Linkbuilding: Strategien, Maßnahmen und die wichtigsten Tools

Linkbuilding ist ein kontinuierlicher Prozess, der in drei Schritten abläuft. In dieser Folge geht es um Schritt 2 und 3: Linkstrategie und Linkbuilding-Maßnahmen.
(Quelle: shutterstock.com/Rawpixel.com)
Von Stefan Gutmann, Spezialist für SEO bei der Klick Piloten GmbH
Gute Backlinks gefallen Suchmaschinen und Nutzern. Sie aufzubauen erfordert Sorgfalt und kreative Lösungen. ­Spezialisierte Agenturen können das erledigen - die Webseiteninhaber sollten es ihnen aber nicht komplett überlassen. ­Eine enge Abstimmung ist hier zu empfehlen, denn der Betreiber einer Website kann in der Regel am besten beurteilen, welche Links sich wirklich lohnen.
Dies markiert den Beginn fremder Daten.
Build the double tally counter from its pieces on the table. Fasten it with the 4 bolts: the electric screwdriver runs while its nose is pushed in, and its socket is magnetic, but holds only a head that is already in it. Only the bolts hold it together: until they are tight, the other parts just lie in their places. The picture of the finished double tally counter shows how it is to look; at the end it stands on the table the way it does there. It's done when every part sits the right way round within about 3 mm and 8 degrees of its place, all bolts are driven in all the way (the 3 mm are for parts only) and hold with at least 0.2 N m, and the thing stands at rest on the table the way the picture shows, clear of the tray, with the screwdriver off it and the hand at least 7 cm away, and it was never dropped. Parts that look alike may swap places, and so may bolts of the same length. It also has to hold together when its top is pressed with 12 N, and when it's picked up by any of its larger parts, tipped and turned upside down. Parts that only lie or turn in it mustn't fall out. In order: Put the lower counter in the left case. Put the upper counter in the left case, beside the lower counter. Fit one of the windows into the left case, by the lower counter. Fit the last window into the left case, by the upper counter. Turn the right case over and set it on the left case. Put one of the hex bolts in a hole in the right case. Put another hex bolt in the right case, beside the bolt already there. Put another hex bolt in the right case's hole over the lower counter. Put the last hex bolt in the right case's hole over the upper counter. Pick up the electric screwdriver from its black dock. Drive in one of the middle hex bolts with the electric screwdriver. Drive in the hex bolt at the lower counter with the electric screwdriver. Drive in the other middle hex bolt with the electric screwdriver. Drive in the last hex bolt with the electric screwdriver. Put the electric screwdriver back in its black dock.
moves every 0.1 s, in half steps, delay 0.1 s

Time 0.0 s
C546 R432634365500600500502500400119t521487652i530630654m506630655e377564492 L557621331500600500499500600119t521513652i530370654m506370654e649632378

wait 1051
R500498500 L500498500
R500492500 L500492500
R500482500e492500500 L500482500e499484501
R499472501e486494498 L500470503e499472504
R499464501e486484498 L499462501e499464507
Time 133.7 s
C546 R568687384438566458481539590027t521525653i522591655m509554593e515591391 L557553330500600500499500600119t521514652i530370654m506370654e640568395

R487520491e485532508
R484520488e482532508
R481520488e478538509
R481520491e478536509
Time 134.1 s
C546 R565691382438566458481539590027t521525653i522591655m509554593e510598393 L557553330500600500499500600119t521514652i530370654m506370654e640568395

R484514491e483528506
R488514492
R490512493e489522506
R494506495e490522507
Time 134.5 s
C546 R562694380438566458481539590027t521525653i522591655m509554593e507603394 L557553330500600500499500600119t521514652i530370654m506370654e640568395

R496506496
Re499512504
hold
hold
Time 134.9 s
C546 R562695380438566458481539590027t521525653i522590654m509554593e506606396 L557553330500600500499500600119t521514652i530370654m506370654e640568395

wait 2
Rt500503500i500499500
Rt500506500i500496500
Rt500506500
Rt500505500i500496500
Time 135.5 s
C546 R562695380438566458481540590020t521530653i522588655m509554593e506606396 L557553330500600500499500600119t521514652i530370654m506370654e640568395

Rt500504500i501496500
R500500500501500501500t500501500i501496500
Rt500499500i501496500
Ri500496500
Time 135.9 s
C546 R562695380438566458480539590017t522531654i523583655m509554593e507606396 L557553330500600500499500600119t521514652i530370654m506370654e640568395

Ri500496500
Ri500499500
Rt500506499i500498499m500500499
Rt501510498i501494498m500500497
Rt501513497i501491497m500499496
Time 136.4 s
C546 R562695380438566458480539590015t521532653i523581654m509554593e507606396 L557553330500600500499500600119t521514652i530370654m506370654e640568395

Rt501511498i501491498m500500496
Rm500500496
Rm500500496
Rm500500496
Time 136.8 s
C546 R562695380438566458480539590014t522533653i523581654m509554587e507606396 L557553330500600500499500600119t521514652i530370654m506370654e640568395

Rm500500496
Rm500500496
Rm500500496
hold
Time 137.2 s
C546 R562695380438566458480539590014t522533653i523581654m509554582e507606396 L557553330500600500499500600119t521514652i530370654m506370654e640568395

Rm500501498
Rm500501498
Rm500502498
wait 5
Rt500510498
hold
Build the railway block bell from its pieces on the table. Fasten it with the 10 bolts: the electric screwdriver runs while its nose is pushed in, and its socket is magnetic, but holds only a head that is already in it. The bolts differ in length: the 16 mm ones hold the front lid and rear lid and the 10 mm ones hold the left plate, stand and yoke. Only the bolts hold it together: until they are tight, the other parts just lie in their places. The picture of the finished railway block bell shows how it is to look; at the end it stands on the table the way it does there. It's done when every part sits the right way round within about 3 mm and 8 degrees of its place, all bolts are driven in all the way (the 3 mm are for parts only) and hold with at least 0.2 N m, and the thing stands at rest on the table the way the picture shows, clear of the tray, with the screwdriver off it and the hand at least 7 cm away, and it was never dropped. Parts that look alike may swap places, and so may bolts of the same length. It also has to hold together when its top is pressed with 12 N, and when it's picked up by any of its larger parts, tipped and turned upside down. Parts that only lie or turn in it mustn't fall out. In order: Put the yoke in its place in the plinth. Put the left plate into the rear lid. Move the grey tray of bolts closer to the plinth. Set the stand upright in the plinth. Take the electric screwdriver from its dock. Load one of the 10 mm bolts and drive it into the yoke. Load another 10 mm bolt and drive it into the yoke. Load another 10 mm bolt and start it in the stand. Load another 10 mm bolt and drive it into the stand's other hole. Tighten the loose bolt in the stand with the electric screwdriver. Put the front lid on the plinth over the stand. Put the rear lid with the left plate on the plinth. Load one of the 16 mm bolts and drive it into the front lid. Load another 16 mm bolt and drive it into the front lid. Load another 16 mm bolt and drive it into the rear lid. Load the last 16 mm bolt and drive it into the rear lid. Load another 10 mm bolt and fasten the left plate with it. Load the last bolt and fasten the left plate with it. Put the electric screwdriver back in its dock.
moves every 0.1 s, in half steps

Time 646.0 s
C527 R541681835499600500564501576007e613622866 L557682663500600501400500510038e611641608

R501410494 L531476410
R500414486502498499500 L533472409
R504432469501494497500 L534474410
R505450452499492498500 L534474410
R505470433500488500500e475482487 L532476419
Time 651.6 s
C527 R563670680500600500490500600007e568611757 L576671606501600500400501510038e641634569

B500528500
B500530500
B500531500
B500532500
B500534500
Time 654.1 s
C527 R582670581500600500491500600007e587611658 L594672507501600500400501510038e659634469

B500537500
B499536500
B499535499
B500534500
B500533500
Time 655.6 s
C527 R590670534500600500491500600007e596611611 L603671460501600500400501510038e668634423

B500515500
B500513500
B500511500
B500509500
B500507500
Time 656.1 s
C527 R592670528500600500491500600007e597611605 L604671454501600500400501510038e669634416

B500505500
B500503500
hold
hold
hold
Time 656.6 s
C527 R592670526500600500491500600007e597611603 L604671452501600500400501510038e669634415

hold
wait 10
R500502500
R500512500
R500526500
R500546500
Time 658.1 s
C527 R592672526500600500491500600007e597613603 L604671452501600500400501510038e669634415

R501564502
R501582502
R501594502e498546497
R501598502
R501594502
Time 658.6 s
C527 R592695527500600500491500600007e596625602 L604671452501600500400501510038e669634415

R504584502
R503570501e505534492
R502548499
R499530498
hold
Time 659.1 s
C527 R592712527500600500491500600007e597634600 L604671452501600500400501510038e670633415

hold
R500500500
Die Linkbuilding-Strategie

Man spricht inzwischen nicht mehr von bloßem Linkaufbau, sondern von komplexem Link-Management. In diesem zweiten Schritt sollen schließlich Verknüpfungen hergestellt werden, zu denen das Unternehmen gern steht und die für den Nutzer einen echten Mehrwert schaffen. Und die Verknüpfungen sollen immer auf dem neuesten Stand sein, denn der Wert der einzelnen Links kann sich schnell sehr ändern. Daher beginnt der Zyklus aus Analyse, Plan und Maßnahmen immer wieder von Neuem.
Linkbuilding ist keine reine SEO-Angelegenheit mehr. Es wird immer wichtiger, dass die Suchmaschinenexperten mit ­anderen Abteilungen zusammenarbeiten, beispielsweise mit der PR-Abteilung.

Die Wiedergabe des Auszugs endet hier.